Además, había osado enfrentarse a él. Eso era imperdonable. Y con la fuerza de su liderazgo a lo Kim Jon-un, o a lo Himmler, o, de un modo más patrio, a lo Villarejo, desterró a Anton, le mandó lejos de su mundo, del mundo del hombre que no sabía alemán. De ese mundo que valoraba las apariencias por encima de la verdad. De ese mundo que alardeaba de conocimientos que no tenía y que se complacía en opinar de todo sin saber. De ese mundo que quería hablar alemán, pero no quería aprenderlo. De ese mundo que, definitivamente, no era el mundo de Anton.

Pero, como en el fondo, muy en el fondo, era consciente de que no hablaba alemán (al menos no con fluidez, al menos no como hablaba español) y no tenía tiempo (ni ganas, ni capacidad, aunque esto último no lo reconociese) para aprender, decidió buscar a su alrededor y localizar a un nuevo súbdito, alguien fiel y sumiso, como los que ya engrosaban su listado de colaboradores en otros ámbitos, alguien que le permitiese seguir fingiendo que hablaba alemán y que lo hablase por él cuando fuese necesario. Con su habitual sesgo eligió a Otto, que, aunque tenía nombre germánico, provenía de una familia de rancio abolengo del Sur de España, emparentada, eso sí, con alguna familia alemana allá por los siglos XVIII o XIX. Otto llevaba años estudiando alemán en los más afamados centros formativos privados de nuestro país (demasiados años quizá, para el nivel alcanzado), sin haberse planteado nunca validar sus conocimientos en el Instituto Goethe, o pasar examen alguno. De todas formas, ¿qué más daba? ¿Si todos los que le habían entrevistado para los puestos que había ido ocupando no hablaban alemán y eran incapaces de distinguir entre un B1 y alguien nativo? A él la situación le bastaba para mantenerse y eso era lo que le interesaba, más allá de un título o un afán por el conocimiento. El complemento perfecto para el hombre que no hablaba alemán que, cuando oía a Otto declamar en aquella lengua endiablada, hasta le parecía entenderle, lo que le gustaba y le llevaba a pensar que él, realmente, sí que sabía alemán; no como le pasaba con Anton, que decía cosas ininteligibles para él, con un acento perverso.

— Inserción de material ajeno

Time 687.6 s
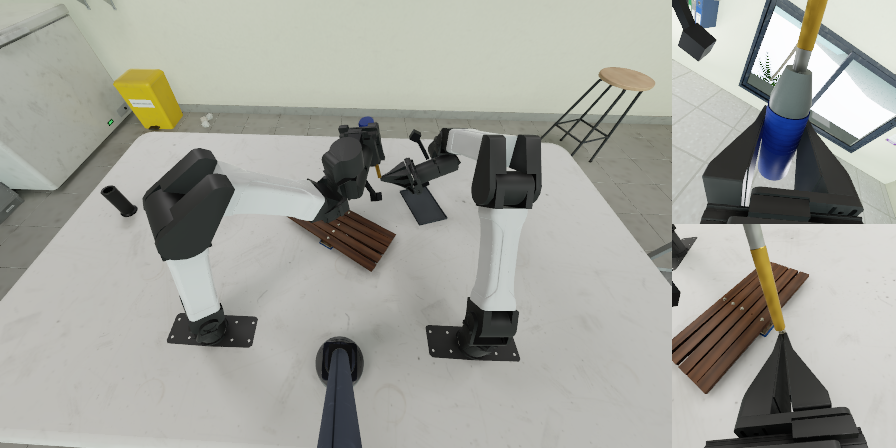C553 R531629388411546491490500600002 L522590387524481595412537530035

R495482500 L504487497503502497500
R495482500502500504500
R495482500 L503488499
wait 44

Y Anton se fue, con el firme propósito de seguir estudiando el lenguaje, su idioma y todos los idiomas. Con el fin de seguir ahondando en el maravilloso proceso que convierte ideas en signos y que conecta pensamientos mediante imágenes y sonidos. Con el fin de trasmitir lo que sabía a otros que sí quisiesen aprenderlo, continuar con él en ese aprendizaje continuo, en esa magia del saber.

Un comentario en “#relato El hombre que no hablaba alemán

  1. Un relato para meditar. Cuántos fanfarrones de éstos habrá por el mundo. A la mayoría se les ve el plumero, pero seguro que algunos nos tienen engañados, aparentando lo que no son y eso es lo que me fastidia. Buen relato, Pepa.